How to you append rows from an existing dataframe to a new dataframe based on a column value?-CodePudding

I would like to do something like the following where I append a row from an existing dataframe to a new dataframe if it contains a particular value (in this case "setosa"). For the rows that don't contain "setosa," I would like to randomly sample and populate the rest of the rows until I get a 50/50 split between those rows with "setosa" and those with something that's not "setosa."

Here is my start so far.

data(iris)

dataset_new <- iris %>%
  ifelse(Species == "setosa", rbind()?, nrow()?)

CodePudding user response：

You can subset rows that are setosa, and sample rows from non-setosa species, with size of the number of setosa rows.

#setosa rows
seto <- iris[iris$Species == "setosa",]

#random subsample of non-setosa rows of size n("setosa") 
nonseto <- iris[sample(which(iris$Species != "setosa"), size = length(which(iris$Species == "setosa"))),]

dataset_new <- rbind(seto, nonseto)

CodePudding user response：

One liner solution with base R only:

iris[c(which(iris$Species == "setosa"), 
       sample(which(iris$Species != "setosa"),
              size = sum(iris$Species == "setosa"))), ]

Explanation: We're selecting a set of rows by concatenating with c() all row numbers which Species value equals "setosa" and a sample of rows that have Species != "setosa", with the same size as the count of rows that had Species == "setosa", without replacement (sample() function standard).
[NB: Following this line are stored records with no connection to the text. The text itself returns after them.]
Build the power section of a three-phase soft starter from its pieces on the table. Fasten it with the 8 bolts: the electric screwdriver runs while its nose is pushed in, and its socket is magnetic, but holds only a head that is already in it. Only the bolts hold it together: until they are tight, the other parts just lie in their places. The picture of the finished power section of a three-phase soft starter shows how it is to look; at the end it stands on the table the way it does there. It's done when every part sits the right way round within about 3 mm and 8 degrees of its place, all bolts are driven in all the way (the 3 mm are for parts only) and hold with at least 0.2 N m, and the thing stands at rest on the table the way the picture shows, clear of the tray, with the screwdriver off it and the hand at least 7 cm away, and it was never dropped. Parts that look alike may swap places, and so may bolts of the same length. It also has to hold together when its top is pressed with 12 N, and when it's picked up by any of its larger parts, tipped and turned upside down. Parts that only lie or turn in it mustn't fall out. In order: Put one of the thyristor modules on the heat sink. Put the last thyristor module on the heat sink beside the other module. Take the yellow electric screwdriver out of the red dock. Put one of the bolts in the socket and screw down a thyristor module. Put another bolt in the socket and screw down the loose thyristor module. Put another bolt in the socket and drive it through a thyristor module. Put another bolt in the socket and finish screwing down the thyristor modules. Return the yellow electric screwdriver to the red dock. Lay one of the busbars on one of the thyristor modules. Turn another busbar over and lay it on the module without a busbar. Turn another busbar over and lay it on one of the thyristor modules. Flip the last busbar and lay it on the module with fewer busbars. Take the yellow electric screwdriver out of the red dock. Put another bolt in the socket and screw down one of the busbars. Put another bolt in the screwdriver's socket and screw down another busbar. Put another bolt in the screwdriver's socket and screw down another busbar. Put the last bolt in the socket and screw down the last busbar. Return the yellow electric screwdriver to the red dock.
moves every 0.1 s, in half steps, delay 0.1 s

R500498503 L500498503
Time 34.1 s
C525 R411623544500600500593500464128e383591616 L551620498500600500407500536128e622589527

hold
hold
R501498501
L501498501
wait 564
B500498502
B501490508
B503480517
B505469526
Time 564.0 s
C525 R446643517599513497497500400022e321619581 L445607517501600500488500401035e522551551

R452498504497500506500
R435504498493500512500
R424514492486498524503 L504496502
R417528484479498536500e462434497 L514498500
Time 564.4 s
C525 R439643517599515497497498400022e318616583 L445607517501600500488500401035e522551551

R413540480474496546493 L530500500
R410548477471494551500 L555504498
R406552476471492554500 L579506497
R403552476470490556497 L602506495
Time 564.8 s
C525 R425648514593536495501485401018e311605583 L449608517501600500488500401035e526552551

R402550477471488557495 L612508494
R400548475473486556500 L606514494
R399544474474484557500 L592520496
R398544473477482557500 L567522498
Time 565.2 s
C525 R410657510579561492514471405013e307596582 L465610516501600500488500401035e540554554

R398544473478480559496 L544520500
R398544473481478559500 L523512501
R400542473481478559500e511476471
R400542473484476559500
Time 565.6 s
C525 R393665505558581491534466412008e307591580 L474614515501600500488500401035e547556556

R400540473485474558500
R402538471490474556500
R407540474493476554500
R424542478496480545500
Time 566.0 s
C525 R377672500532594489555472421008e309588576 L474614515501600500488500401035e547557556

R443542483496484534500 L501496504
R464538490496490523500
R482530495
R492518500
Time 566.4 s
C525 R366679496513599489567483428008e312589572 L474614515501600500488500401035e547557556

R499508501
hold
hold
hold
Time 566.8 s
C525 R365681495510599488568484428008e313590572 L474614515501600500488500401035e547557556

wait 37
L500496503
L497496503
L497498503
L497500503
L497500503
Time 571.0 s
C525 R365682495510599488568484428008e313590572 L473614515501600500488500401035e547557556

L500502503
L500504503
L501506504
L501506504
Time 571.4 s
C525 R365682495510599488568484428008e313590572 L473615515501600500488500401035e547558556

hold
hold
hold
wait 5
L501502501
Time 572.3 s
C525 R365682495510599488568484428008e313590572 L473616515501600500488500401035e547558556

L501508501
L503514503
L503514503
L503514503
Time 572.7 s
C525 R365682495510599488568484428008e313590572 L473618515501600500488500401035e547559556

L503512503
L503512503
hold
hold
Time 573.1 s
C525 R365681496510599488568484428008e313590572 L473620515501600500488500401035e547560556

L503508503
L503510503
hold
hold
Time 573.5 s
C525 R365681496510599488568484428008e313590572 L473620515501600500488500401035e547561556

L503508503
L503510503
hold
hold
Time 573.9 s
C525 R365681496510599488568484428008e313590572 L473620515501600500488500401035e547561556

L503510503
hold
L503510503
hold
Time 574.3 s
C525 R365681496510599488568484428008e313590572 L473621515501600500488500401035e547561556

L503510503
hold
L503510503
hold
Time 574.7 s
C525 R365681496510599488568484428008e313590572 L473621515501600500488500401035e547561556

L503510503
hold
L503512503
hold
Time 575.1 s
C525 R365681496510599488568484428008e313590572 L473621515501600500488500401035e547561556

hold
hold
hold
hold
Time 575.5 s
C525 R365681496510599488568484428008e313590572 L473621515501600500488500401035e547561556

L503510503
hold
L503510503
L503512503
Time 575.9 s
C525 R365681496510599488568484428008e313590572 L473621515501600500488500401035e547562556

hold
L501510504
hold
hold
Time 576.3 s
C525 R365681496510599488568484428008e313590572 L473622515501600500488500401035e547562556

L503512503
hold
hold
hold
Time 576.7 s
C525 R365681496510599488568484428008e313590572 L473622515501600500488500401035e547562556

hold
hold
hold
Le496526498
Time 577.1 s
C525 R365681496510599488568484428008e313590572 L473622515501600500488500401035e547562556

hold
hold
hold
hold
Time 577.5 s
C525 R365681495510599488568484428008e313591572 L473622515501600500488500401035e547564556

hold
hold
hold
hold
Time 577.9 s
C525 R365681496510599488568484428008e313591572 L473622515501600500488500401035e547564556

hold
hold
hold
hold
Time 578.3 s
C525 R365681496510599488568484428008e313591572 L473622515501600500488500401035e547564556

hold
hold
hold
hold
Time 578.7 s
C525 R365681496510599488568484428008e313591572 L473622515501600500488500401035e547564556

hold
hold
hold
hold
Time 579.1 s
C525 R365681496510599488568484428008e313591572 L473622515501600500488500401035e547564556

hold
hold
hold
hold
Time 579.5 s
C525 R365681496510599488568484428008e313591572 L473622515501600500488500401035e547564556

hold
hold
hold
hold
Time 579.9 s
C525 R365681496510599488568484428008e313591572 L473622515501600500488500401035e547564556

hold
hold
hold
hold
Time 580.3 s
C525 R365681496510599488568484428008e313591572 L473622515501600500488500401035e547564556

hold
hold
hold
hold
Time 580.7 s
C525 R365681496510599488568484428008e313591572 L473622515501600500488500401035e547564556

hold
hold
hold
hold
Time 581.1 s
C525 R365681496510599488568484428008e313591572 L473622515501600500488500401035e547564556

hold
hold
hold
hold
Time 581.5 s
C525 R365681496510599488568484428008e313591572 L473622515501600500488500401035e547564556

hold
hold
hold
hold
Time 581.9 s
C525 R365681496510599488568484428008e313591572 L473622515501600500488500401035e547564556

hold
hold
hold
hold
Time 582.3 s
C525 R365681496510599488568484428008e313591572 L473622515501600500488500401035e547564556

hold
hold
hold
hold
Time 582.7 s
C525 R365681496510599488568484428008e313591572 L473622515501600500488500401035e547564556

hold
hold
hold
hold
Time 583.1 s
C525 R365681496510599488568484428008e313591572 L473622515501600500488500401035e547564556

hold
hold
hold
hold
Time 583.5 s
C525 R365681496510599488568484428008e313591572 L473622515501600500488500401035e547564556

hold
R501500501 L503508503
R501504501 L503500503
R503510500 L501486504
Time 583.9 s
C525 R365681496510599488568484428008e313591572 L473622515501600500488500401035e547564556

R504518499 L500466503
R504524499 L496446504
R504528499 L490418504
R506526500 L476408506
CodePudding user response：

A solution using {dplyr}:

library(dplyr)

df_setosa <- iris %>%
  filter(Species == "setosa")
  
dataset_new <- iris %>%
  filter(Species != "setosa") %>%
  slice_sample(n = nrow(df_setosa)) %>%
  bind_rows(df_setosa)

# check results
dataset_new %>%
  count(Species == "setosa")
#   Species == "setosa"  n
# 1               FALSE 50
# 2                TRUE 50